Taking Back Craft

Taking Back Craft

For a long time I’ve found myself shying away from using the term “craft”. Some how, in my mind, the word craft evolved to glitter on paper, or something that you don’t take that seriously. It is frequently used pejoratively, and somehow I let that seep into my brain and that’s what it became to mean in my own mind. Something that’s a lark, that you don’t work at to get better, something frivolous and meaningless.

This is my own fault, I shouldn’t have let it grow like that in my mind, so I’m taking the word back and making myself comfortable with it again.

Part of the reason for this is that I found myself struggling for words. People use all sorts of different ones – make, making and maker being the dominant. But that is an imprecise word, and I don’t like it. You make lots of things, from a hand knit sweater to a basket (craft), while machines also make things, but they don’t craft.

Handiwork or handwork are other words, but certainly in the case of handiwork it lends one to think of somebody you call when you need a bit of word done on your house. So again, it’s an imprecise word.

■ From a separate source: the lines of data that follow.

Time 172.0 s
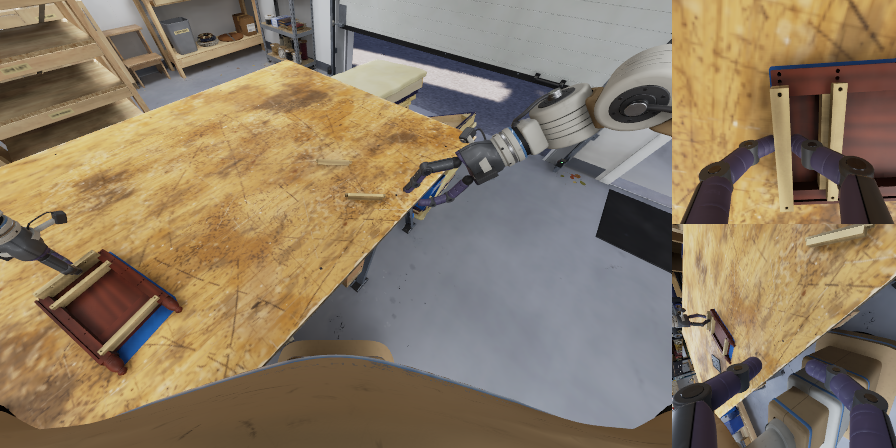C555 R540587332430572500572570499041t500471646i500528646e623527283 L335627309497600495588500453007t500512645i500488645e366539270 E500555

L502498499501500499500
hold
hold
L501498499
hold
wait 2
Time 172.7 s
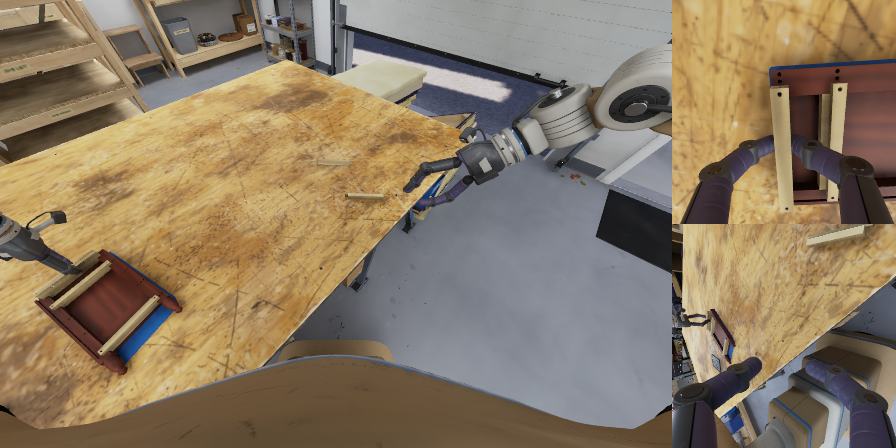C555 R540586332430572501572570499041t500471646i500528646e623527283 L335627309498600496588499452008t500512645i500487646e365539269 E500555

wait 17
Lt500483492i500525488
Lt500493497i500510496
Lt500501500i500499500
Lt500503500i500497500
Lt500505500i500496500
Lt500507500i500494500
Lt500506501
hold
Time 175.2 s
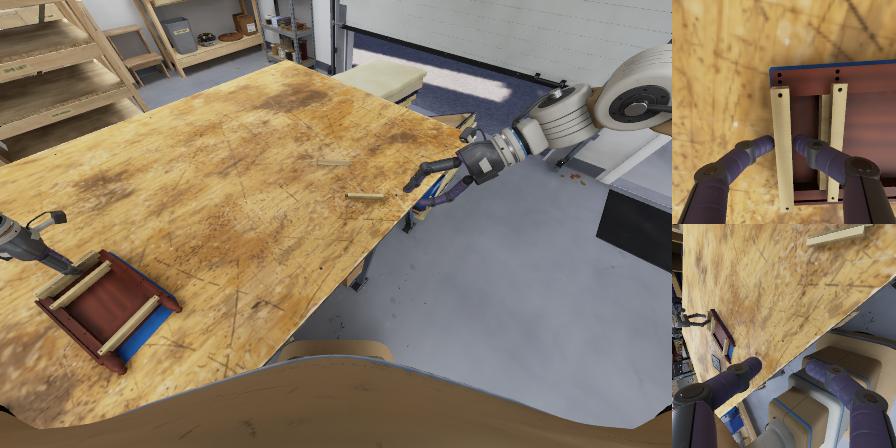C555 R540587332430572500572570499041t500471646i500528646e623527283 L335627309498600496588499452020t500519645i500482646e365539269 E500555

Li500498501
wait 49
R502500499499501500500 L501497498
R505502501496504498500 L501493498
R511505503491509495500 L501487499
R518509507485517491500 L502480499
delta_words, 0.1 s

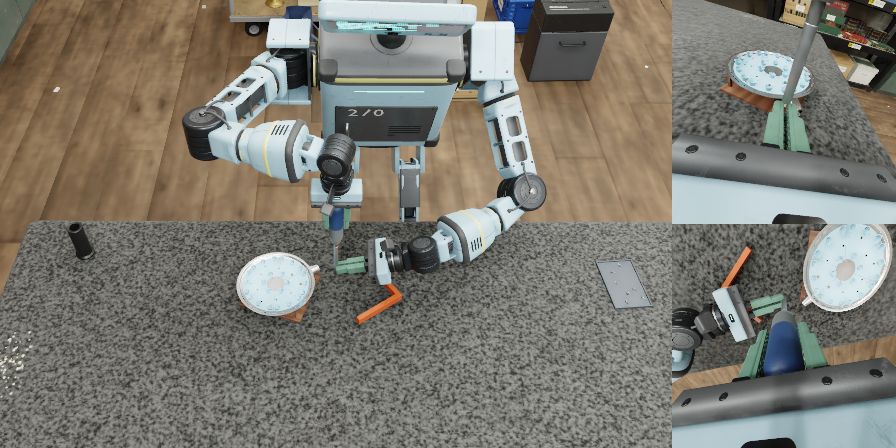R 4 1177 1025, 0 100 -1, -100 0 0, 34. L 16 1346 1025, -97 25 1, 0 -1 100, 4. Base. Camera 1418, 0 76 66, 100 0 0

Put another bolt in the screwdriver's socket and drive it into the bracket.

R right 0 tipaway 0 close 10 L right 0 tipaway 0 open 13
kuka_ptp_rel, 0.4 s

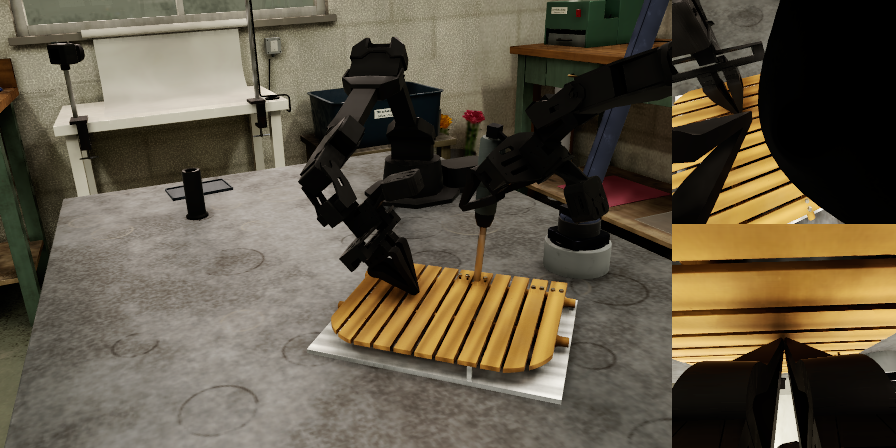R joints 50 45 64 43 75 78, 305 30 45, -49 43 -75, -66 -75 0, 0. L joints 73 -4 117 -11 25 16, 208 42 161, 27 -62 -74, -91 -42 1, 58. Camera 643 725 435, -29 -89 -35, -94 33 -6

And then you have words that are too precise – I’m a knitter, a sewer (or sewist, although I buck the trend with this one and prefer sewer), a spinner, a basketmaker, a canoe maker, a blacksmith, a cooper, etc. (several of these things I am not). But it gets tiresome to list all the things you spend your time crafting.

Which leads us right back to craft. Craft is a word that by definition is somebody skilled who makes something by hand. It’s a good word, and it’s the correct word. It’s not imprecise and it’s not too precise either.

But even if you google “craft” or “crafts”, the top hits you get are brightly coloured paper, kids projects, and sugary sweet twee items. These are not bad things, but it is indicative of what people immediately think of when one says “craft”, doesn’t it? And it certainly doesn’t encompass what I consider my crafts.

Above I said it lends an air of something you don’t take seriously, and I do take my craft(s) very seriously. They’re a skill set and a challenge, and at the end of it, an extension of who I am. I spend a lot of time planning and practicing whatever I’m doing, and that is important to me. So having this idea that the word used is equated with something trivial – whether it’s my mind or the general consciousness – makes me uncomfortable.

But, on the other hand, what goes on in the general consciousness isn’t something I can personally have that much affect on. What I can have affect on is I personally think, and I personally think that craft is a good word that is perfect for what I do.